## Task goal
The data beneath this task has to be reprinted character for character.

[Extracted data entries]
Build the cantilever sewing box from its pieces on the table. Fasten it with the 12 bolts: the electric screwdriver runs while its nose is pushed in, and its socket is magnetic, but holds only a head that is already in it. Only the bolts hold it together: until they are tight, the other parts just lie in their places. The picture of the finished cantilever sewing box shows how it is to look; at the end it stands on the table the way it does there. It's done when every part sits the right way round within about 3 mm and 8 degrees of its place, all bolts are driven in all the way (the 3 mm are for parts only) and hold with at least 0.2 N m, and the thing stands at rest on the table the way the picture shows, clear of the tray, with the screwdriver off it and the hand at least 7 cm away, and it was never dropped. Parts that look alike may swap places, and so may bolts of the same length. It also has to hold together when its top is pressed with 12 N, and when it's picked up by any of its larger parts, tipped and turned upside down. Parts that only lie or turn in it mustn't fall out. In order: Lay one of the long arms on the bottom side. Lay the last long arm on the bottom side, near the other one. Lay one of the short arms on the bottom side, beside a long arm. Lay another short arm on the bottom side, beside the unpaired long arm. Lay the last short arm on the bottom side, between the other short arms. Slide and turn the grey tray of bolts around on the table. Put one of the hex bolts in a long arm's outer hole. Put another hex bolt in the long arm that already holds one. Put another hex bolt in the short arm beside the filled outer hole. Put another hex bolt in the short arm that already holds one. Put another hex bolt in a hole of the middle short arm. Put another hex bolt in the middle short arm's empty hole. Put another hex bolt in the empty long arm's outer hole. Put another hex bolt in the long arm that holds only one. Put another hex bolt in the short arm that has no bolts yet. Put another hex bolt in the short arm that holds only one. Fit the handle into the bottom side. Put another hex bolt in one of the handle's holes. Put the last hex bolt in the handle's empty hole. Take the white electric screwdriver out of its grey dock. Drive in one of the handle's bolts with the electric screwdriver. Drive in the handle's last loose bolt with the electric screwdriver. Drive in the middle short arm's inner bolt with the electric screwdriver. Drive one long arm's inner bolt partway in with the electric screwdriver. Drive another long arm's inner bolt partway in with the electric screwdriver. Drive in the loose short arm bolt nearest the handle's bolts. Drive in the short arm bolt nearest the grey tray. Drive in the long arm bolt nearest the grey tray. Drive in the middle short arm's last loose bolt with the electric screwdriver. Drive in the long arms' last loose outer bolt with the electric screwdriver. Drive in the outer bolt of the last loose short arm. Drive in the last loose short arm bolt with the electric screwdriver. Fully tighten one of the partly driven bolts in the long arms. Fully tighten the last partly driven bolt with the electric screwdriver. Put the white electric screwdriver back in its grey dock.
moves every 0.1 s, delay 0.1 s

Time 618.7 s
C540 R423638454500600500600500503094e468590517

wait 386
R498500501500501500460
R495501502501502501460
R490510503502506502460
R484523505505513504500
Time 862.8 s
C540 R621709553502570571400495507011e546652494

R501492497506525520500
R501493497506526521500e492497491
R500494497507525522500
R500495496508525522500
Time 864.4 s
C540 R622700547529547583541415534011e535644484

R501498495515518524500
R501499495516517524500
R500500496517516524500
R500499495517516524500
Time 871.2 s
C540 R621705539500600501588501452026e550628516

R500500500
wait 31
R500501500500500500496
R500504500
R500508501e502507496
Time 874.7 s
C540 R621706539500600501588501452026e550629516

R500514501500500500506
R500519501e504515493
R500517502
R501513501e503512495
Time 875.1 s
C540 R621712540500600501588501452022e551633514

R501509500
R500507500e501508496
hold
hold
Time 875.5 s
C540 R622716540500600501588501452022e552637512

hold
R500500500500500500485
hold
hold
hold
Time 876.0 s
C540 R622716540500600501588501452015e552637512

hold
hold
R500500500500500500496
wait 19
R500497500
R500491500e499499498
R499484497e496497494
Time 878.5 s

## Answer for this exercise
Build the cantilever sewing box from its pieces on the table. Fasten it with the 12 bolts: the electric screwdriver runs while its nose is pushed in, and its socket is magnetic, but holds only a head that is already in it. Only the bolts hold it together: until they are tight, the other parts just lie in their places. The picture of the finished cantilever sewing box shows how it is to look; at the end it stands on the table the way it does there. It's done when every part sits the right way round within about 3 mm and 8 degrees of its place, all bolts are driven in all the way (the 3 mm are for parts only) and hold with at least 0.2 N m, and the thing stands at rest on the table the way the picture shows, clear of the tray, with the screwdriver off it and the hand at least 7 cm away, and it was never dropped. Parts that look alike may swap places, and so may bolts of the same length. It also has to hold together when its top is pressed with 12 N, and when it's picked up by any of its larger parts, tipped and turned upside down. Parts that only lie or turn in it mustn't fall out. In order: Lay one of the long arms on the bottom side. Lay the last long arm on the bottom side, near the other one. Lay one of the short arms on the bottom side, beside a long arm. Lay another short arm on the bottom side, beside the unpaired long arm. Lay the last short arm on the bottom side, between the other short arms. Slide and turn the grey tray of bolts around on the table. Put one of the hex bolts in a long arm's outer hole. Put another hex bolt in the long arm that already holds one. Put another hex bolt in the short arm beside the filled outer hole. Put another hex bolt in the short arm that already holds one. Put another hex bolt in a hole of the middle short arm. Put another hex bolt in the middle short arm's empty hole. Put another hex bolt in the empty long arm's outer hole. Put another hex bolt in the long arm that holds only one. Put another hex bolt in the short arm that has no bolts yet. Put another hex bolt in the short arm that holds only one. Fit the handle into the bottom side. Put another hex bolt in one of the handle's holes. Put the last hex bolt in the handle's empty hole. Take the white electric screwdriver out of its grey dock. Drive in one of the handle's bolts with the electric screwdriver. Drive in the handle's last loose bolt with the electric screwdriver. Drive in the middle short arm's inner bolt with the electric screwdriver. Drive one long arm's inner bolt partway in with the electric screwdriver. Drive another long arm's inner bolt partway in with the electric screwdriver. Drive in the loose short arm bolt nearest the handle's bolts. Drive in the short arm bolt nearest the grey tray. Drive in the long arm bolt nearest the grey tray. Drive in the middle short arm's last loose bolt with the electric screwdriver. Drive in the long arms' last loose outer bolt with the electric screwdriver. Drive in the outer bolt of the last loose short arm. Drive in the last loose short arm bolt with the electric screwdriver. Fully tighten one of the partly driven bolts in the long arms. Fully tighten the last partly driven bolt with the electric screwdriver. Put the white electric screwdriver back in its grey dock.
moves every 0.1 s, delay 0.1 s

Time 618.7 s
C540 R423638454500600500600500503094e468590517

wait 386
R498500501500501500460
R495501502501502501460
R490510503502506502460
R484523505505513504500
Time 862.8 s
C540 R621709553502570571400495507011e546652494

R501492497506525520500
R501493497506526521500e492497491
R500494497507525522500
R500495496508525522500
Time 864.4 s
C540 R622700547529547583541415534011e535644484

R501498495515518524500
R501499495516517524500
R500500496517516524500
R500499495517516524500
Time 871.2 s
C540 R621705539500600501588501452026e550628516

R500500500
wait 31
R500501500500500500496
R500504500
R500508501e502507496
Time 874.7 s
C540 R621706539500600501588501452026e550629516

R500514501500500500506
R500519501e504515493
R500517502
R501513501e503512495
Time 875.1 s
C540 R621712540500600501588501452022e551633514

R501509500
R500507500e501508496
hold
hold
Time 875.5 s
C540 R622716540500600501588501452022e552637512

hold
R500500500500500500485
hold
hold
hold
Time 876.0 s
C540 R622716540500600501588501452015e552637512

hold
hold
R500500500500500500496
wait 19
R500497500
R500491500e499499498
R499484497e496497494
Time 878.5 s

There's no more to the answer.